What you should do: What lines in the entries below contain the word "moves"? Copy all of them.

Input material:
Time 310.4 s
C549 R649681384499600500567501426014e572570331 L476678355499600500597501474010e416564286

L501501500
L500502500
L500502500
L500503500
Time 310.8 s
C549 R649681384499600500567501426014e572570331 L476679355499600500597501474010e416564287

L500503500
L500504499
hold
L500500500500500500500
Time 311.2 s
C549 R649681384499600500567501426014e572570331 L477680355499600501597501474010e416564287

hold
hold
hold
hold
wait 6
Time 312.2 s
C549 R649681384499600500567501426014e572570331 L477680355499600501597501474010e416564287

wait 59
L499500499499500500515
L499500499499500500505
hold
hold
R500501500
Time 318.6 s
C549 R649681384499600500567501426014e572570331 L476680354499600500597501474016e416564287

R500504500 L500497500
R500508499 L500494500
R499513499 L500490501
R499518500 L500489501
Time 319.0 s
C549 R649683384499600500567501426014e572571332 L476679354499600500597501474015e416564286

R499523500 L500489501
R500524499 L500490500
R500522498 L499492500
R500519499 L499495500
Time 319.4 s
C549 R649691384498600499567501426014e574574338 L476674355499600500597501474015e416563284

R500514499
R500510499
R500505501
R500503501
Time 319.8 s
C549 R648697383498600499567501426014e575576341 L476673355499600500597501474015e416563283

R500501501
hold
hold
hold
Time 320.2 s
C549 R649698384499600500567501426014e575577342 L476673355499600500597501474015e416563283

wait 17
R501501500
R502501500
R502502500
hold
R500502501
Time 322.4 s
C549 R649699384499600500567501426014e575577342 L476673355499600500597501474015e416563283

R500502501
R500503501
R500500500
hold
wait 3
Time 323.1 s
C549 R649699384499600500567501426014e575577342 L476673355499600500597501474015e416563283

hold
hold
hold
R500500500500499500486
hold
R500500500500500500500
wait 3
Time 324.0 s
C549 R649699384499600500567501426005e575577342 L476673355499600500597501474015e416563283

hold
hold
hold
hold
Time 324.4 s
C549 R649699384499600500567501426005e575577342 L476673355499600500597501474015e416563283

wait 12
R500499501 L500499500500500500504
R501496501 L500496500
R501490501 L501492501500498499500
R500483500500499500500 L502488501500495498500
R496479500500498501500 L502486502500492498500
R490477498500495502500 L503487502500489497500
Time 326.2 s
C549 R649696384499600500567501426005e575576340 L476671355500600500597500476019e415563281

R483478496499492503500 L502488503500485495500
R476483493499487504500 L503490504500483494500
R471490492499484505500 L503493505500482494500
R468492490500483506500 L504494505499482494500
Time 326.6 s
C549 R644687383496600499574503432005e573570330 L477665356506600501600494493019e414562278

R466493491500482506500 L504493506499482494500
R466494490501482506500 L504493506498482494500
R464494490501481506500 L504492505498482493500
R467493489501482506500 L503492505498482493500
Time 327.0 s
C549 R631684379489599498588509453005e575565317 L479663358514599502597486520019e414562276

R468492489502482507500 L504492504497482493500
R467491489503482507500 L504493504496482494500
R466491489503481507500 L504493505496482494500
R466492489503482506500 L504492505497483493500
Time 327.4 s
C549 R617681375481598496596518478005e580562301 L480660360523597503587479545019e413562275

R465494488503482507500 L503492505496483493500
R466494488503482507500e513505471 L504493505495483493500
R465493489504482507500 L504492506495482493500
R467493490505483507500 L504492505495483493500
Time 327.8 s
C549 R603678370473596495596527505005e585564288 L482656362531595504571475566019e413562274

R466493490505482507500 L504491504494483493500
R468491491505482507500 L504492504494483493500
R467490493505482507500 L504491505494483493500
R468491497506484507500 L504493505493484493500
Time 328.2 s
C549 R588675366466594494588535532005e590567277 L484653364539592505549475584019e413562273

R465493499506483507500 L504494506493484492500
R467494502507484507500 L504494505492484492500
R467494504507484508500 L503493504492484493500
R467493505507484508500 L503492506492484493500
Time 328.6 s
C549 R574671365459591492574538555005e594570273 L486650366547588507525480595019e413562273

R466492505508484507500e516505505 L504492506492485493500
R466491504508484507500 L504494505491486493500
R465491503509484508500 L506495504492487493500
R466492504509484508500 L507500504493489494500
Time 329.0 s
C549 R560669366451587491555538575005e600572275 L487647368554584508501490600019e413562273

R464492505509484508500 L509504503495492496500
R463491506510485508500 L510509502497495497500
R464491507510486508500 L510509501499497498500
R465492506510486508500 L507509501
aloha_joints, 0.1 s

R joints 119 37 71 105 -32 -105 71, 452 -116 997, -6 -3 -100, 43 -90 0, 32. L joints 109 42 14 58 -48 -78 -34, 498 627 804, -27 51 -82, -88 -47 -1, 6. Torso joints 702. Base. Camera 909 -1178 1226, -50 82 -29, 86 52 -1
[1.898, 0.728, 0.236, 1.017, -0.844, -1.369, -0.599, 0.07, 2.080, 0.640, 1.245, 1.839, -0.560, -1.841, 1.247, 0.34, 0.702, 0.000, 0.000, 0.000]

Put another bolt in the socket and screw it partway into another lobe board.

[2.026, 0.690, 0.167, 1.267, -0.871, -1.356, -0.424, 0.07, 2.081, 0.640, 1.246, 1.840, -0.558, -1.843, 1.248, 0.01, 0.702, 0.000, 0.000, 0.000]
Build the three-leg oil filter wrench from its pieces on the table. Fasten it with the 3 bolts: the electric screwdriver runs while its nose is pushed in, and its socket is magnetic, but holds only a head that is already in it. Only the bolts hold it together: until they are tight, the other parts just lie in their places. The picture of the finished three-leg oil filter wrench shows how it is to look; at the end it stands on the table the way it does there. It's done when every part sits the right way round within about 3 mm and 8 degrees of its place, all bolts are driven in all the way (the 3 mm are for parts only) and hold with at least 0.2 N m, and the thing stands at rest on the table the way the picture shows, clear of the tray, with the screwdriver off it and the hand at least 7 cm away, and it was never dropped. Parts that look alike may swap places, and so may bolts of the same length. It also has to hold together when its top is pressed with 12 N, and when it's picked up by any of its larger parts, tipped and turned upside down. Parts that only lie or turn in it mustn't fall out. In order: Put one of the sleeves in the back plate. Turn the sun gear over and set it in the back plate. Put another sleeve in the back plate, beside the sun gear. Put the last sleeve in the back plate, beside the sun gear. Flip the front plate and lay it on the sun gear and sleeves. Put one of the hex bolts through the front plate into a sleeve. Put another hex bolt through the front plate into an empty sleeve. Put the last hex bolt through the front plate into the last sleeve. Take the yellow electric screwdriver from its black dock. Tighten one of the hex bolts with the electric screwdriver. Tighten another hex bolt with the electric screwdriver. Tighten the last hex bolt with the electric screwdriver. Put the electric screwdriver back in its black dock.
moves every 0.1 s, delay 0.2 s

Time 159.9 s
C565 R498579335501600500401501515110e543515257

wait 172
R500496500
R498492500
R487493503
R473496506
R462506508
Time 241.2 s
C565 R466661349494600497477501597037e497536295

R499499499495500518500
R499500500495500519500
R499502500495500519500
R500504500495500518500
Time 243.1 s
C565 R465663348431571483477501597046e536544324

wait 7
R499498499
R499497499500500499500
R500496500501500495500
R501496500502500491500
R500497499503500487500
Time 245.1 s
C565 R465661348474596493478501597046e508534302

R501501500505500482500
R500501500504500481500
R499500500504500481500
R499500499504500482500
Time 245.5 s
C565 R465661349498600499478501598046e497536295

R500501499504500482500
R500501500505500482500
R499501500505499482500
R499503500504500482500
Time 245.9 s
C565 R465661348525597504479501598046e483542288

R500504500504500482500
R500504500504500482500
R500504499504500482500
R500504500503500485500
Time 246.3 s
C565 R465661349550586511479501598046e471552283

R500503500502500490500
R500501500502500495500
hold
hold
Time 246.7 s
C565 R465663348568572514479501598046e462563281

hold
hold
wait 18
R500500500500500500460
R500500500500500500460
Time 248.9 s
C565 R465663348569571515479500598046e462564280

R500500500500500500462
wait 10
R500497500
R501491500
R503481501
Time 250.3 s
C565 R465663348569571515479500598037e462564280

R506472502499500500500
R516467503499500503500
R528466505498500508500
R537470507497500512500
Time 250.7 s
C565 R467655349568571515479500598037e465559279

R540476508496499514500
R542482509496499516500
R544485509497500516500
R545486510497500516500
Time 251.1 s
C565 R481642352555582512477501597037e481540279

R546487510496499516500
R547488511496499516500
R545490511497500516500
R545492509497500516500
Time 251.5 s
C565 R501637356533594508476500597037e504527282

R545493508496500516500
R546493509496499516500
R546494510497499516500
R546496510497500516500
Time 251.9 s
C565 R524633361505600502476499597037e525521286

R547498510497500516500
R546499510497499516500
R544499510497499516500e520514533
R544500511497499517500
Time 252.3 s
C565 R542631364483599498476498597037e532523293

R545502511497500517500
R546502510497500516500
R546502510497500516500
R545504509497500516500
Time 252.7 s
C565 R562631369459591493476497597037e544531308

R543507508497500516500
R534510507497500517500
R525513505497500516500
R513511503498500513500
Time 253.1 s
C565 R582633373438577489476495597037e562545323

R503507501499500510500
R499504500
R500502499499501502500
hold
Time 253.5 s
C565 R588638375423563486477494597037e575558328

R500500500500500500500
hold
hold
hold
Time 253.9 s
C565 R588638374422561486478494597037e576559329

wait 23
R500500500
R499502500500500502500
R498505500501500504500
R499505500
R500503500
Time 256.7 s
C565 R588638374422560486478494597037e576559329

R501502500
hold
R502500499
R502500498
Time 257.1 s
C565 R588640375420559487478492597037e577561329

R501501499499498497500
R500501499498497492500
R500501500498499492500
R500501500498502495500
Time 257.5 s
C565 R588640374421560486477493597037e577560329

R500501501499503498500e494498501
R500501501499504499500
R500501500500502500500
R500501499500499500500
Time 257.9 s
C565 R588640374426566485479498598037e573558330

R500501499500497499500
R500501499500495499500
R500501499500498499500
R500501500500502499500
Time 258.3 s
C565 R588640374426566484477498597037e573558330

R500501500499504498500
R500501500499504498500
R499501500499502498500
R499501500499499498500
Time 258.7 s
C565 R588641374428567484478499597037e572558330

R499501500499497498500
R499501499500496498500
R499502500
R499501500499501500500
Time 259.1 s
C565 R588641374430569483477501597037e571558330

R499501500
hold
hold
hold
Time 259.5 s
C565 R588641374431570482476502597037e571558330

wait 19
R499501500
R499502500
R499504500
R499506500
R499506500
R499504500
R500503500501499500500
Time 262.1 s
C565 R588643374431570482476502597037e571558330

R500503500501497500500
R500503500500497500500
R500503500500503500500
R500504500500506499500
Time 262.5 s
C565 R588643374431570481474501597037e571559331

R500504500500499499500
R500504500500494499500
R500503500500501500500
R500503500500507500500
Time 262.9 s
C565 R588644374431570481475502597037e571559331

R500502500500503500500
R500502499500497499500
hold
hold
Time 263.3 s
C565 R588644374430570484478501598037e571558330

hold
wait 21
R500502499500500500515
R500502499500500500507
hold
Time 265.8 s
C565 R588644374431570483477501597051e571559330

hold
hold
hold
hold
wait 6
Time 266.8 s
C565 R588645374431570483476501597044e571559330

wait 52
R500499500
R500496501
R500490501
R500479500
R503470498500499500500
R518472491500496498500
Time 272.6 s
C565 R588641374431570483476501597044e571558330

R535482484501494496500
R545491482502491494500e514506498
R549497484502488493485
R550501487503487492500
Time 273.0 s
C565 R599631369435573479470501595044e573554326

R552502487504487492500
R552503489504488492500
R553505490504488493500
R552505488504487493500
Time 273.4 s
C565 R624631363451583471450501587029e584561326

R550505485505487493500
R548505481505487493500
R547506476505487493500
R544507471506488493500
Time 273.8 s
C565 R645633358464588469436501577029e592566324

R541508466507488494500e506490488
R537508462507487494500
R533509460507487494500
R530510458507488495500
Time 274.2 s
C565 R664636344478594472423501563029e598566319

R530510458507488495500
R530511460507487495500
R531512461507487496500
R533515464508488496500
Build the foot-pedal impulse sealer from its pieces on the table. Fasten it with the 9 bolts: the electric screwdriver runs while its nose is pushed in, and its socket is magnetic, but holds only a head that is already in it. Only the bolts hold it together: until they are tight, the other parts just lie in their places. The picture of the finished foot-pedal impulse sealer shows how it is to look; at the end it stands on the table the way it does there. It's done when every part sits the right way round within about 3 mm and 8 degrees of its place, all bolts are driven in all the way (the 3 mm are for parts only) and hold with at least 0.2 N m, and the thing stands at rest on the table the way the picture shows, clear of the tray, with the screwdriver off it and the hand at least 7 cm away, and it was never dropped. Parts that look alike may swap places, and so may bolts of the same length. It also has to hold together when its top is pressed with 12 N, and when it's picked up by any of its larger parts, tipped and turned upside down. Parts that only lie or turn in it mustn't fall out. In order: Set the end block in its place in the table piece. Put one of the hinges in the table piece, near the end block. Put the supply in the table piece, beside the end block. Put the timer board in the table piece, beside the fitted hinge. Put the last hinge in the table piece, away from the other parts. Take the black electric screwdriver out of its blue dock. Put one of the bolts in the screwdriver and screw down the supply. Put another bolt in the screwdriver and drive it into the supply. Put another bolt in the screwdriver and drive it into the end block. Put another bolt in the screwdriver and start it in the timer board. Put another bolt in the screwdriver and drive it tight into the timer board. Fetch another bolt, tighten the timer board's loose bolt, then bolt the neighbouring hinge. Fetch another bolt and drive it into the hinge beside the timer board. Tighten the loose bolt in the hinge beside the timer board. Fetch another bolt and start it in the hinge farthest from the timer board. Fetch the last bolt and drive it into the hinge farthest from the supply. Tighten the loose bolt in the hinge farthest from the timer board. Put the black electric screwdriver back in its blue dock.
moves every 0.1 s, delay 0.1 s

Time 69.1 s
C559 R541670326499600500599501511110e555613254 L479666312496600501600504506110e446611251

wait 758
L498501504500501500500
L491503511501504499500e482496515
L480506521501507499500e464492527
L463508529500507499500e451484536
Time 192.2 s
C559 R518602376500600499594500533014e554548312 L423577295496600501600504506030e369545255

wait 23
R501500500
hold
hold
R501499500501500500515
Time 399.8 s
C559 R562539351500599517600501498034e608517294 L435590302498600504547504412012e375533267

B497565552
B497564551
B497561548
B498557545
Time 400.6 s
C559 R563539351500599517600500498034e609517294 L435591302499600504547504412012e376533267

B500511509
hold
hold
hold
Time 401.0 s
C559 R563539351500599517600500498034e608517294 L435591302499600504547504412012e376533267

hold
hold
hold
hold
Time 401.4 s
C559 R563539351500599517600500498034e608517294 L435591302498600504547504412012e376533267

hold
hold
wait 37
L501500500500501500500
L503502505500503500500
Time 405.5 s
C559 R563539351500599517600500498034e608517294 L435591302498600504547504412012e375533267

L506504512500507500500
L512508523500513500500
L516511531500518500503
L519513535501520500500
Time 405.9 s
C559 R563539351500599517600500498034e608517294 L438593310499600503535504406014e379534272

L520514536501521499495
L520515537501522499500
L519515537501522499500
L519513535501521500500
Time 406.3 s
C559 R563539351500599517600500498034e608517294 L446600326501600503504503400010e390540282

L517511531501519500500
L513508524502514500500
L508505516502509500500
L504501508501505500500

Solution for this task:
moves every 0.1 s, delay 0.2 s
moves every 0.1 s, delay 0.1 s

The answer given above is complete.